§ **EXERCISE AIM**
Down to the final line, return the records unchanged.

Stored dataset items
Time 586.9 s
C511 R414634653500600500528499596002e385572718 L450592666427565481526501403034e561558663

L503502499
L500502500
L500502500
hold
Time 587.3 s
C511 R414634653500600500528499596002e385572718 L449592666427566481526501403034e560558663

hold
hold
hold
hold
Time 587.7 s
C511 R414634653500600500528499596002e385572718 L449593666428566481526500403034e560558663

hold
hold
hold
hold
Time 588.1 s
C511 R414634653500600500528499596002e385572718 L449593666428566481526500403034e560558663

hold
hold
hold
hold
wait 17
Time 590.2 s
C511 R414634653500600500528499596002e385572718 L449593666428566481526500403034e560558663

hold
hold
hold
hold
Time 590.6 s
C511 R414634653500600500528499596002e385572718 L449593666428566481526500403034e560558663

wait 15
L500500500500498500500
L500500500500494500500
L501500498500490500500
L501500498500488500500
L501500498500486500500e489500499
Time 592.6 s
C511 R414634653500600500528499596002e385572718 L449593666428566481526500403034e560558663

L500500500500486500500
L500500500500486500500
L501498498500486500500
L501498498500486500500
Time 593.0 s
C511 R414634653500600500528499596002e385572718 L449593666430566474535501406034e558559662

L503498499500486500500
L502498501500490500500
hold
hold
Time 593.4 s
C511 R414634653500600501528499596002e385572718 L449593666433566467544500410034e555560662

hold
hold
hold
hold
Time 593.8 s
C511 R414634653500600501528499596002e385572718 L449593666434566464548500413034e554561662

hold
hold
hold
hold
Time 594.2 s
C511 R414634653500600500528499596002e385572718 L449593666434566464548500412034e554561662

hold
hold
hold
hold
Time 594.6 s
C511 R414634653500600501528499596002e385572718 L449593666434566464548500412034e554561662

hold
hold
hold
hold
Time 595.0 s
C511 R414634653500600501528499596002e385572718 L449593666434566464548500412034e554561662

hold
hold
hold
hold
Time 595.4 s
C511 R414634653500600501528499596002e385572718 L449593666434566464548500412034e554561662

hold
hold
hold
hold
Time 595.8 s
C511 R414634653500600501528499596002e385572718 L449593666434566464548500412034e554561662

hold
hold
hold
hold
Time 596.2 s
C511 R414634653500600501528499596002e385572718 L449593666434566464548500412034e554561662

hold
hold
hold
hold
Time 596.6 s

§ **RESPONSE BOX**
Time 586.9 s
C511 R414634653500600500528499596002e385572718 L450592666427565481526501403034e561558663

L503502499
L500502500
L500502500
hold
Time 587.3 s
C511 R414634653500600500528499596002e385572718 L449592666427566481526501403034e560558663

hold
hold
hold
hold
Time 587.7 s
C511 R414634653500600500528499596002e385572718 L449593666428566481526500403034e560558663

hold
hold
hold
hold
Time 588.1 s
C511 R414634653500600500528499596002e385572718 L449593666428566481526500403034e560558663

hold
hold
hold
hold
wait 17
Time 590.2 s
C511 R414634653500600500528499596002e385572718 L449593666428566481526500403034e560558663

hold
hold
hold
hold
Time 590.6 s
C511 R414634653500600500528499596002e385572718 L449593666428566481526500403034e560558663

wait 15
L500500500500498500500
L500500500500494500500
L501500498500490500500
L501500498500488500500
L501500498500486500500e489500499
Time 592.6 s
C511 R414634653500600500528499596002e385572718 L449593666428566481526500403034e560558663

L500500500500486500500
L500500500500486500500
L501498498500486500500
L501498498500486500500
Time 593.0 s
C511 R414634653500600500528499596002e385572718 L449593666430566474535501406034e558559662

L503498499500486500500
L502498501500490500500
hold
hold
Time 593.4 s
C511 R414634653500600501528499596002e385572718 L449593666433566467544500410034e555560662

hold
hold
hold
hold
Time 593.8 s
C511 R414634653500600501528499596002e385572718 L449593666434566464548500413034e554561662

hold
hold
hold
hold
Time 594.2 s
C511 R414634653500600500528499596002e385572718 L449593666434566464548500412034e554561662

hold
hold
hold
hold
Time 594.6 s
C511 R414634653500600501528499596002e385572718 L449593666434566464548500412034e554561662

hold
hold
hold
hold
Time 595.0 s
C511 R414634653500600501528499596002e385572718 L449593666434566464548500412034e554561662

hold
hold
hold
hold
Time 595.4 s
C511 R414634653500600501528499596002e385572718 L449593666434566464548500412034e554561662

hold
hold
hold
hold
Time 595.8 s
C511 R414634653500600501528499596002e385572718 L449593666434566464548500412034e554561662

hold
hold
hold
hold
Time 596.2 s
C511 R414634653500600501528499596002e385572718 L449593666434566464548500412034e554561662

hold
hold
hold
hold
Time 596.6 s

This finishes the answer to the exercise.